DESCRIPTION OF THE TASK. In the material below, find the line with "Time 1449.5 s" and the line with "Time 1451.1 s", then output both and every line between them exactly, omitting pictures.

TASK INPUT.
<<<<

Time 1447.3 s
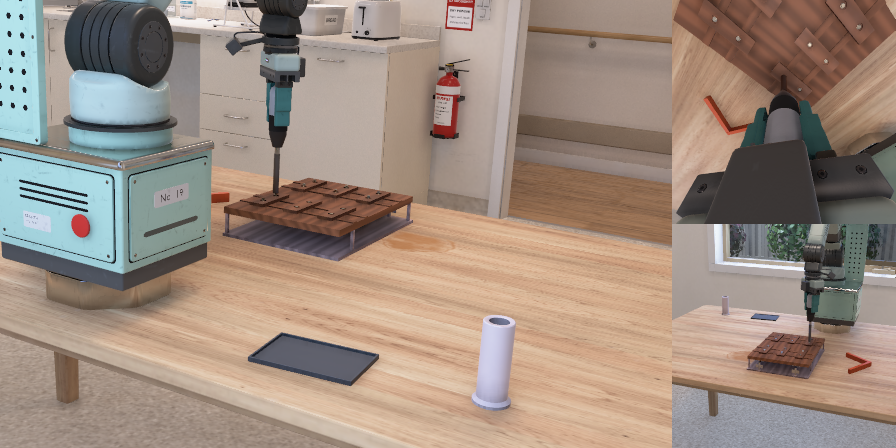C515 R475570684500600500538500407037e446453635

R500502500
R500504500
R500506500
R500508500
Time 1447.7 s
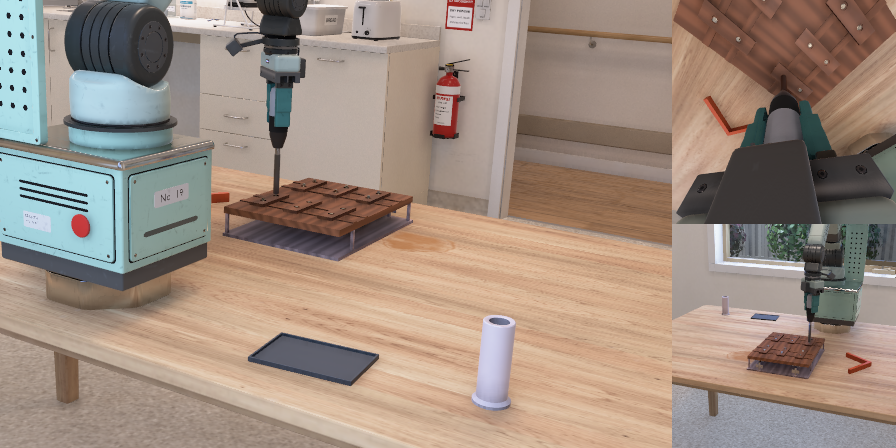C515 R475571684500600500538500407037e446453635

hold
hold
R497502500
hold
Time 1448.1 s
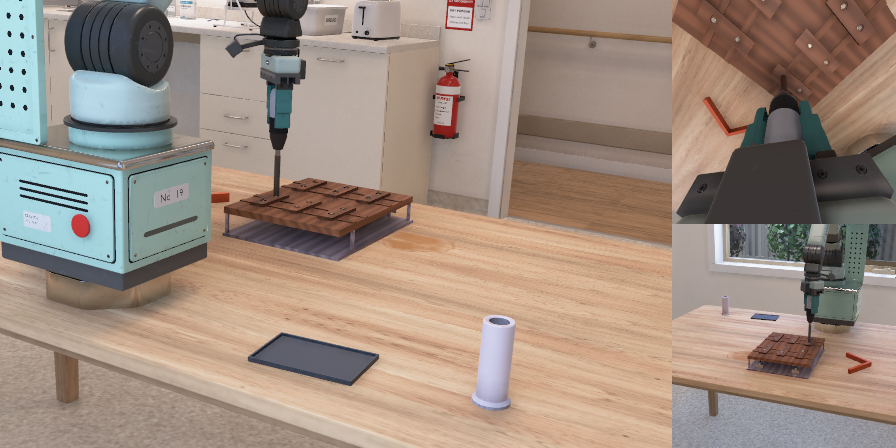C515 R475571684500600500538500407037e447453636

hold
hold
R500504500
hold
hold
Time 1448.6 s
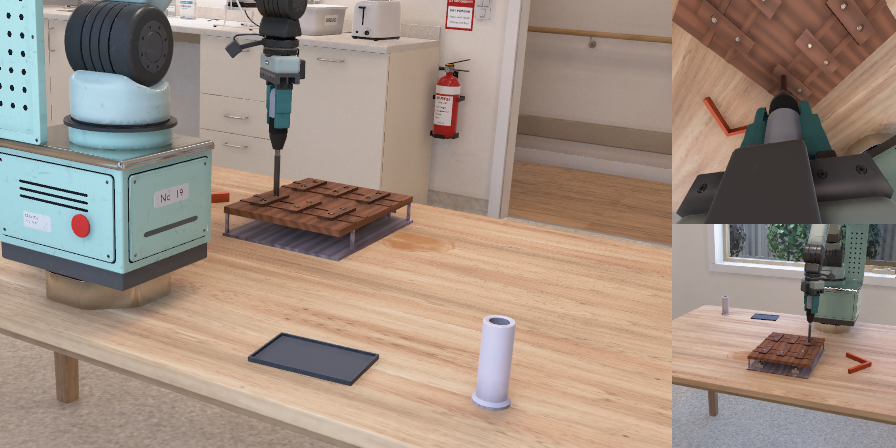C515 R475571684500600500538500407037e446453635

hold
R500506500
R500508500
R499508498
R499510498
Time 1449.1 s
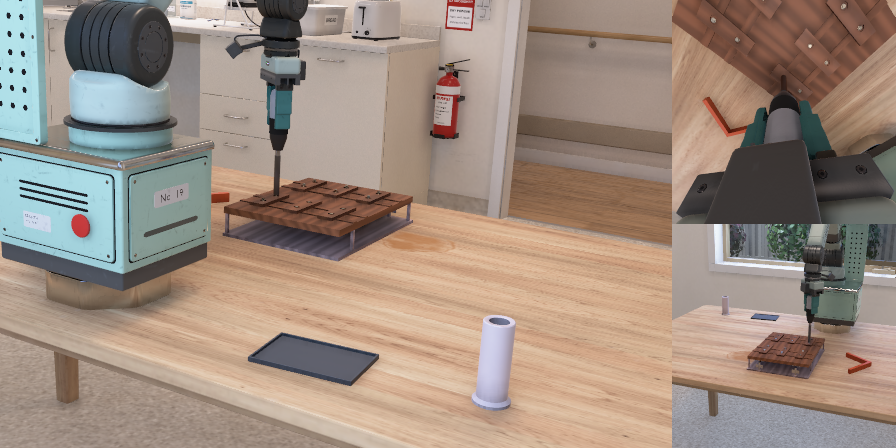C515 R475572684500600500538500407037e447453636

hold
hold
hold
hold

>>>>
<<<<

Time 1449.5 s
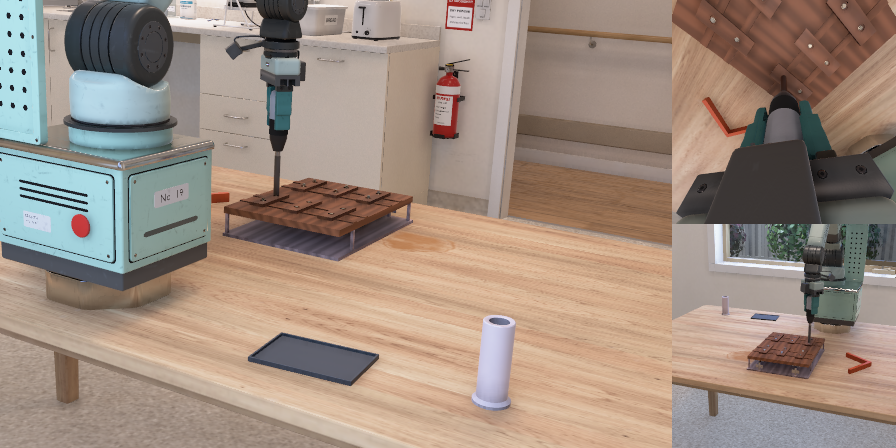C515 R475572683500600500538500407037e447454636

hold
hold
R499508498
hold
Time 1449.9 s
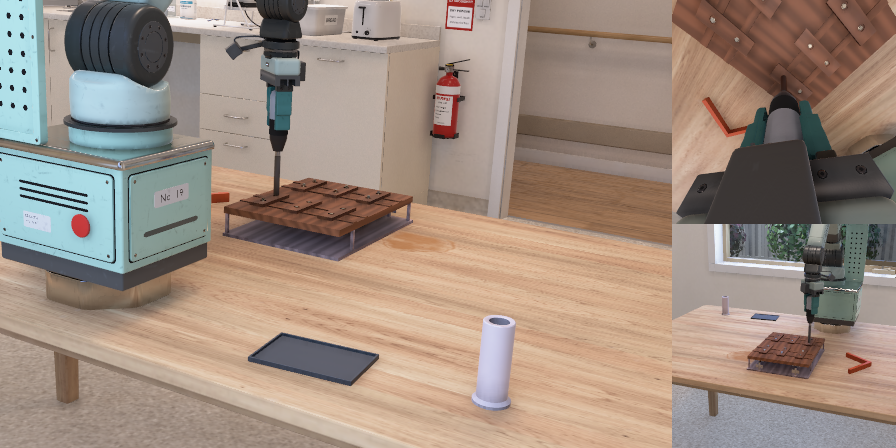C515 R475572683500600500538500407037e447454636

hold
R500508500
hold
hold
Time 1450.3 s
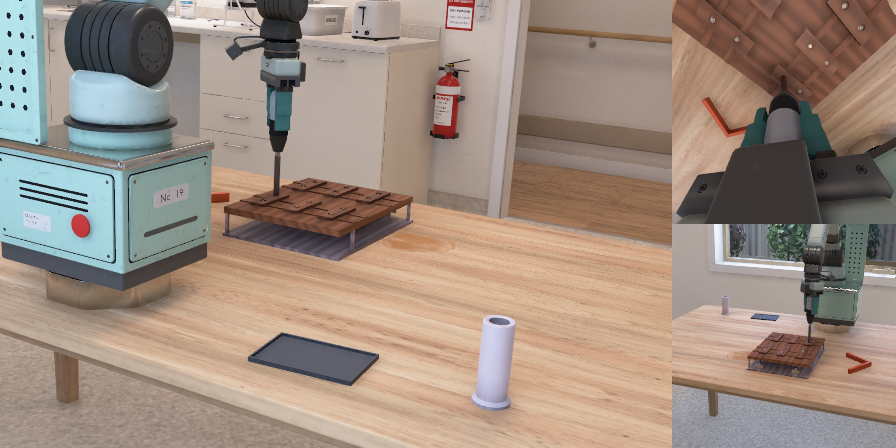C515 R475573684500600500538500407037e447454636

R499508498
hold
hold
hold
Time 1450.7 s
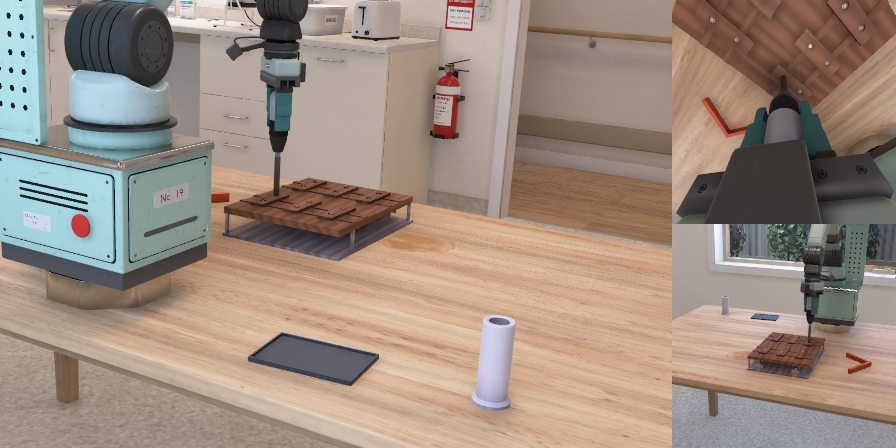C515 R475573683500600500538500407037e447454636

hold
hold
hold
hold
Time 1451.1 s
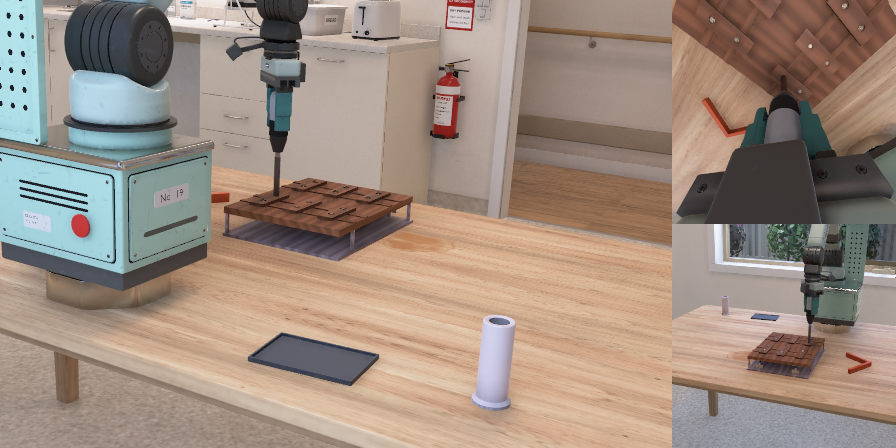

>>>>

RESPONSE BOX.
Time 1449.5 s
C515 R475572683500600500538500407037e447454636

hold
hold
R499508498
hold
Time 1449.9 s
C515 R475572683500600500538500407037e447454636

hold
R500508500
hold
hold
Time 1450.3 s
C515 R475573684500600500538500407037e447454636

R499508498
hold
hold
hold
Time 1450.7 s
C515 R475573683500600500538500407037e447454636

hold
hold
hold
hold
Time 1451.1 s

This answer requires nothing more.